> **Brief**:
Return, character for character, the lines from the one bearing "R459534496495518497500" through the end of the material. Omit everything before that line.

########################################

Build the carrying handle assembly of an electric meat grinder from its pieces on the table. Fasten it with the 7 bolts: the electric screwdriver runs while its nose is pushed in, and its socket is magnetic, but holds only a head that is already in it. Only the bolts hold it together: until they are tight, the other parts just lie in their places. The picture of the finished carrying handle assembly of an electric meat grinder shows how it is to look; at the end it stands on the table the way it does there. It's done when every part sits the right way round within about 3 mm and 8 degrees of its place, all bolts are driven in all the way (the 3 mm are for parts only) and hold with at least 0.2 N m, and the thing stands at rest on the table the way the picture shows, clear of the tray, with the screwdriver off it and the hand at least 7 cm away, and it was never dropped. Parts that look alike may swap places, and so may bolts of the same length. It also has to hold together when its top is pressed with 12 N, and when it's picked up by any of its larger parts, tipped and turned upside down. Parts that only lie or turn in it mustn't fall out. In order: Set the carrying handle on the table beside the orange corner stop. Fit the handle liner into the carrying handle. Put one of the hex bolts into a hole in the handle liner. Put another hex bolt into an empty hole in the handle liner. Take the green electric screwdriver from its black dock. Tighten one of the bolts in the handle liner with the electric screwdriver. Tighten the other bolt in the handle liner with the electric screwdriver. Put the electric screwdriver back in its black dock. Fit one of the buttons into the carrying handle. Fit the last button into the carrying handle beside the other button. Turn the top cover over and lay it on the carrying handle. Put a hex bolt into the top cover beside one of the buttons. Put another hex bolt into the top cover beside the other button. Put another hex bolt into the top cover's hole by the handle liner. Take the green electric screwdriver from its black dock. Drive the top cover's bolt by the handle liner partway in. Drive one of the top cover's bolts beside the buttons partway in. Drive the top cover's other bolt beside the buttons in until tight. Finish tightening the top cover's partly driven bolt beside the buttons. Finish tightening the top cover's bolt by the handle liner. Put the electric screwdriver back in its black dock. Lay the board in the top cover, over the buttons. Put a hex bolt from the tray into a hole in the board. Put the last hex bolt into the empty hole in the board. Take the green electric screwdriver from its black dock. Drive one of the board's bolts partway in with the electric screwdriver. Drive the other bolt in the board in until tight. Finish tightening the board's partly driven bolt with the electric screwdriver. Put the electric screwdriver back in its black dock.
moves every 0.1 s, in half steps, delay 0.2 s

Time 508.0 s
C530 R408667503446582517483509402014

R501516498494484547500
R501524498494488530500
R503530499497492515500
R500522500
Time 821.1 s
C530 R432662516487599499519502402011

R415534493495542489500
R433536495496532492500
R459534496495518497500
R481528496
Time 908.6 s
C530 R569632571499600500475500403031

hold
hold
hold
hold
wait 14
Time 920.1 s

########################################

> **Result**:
R459534496495518497500
R481528496
Time 908.6 s
C530 R569632571499600500475500403031

hold
hold
hold
hold
wait 14
Time 920.1 s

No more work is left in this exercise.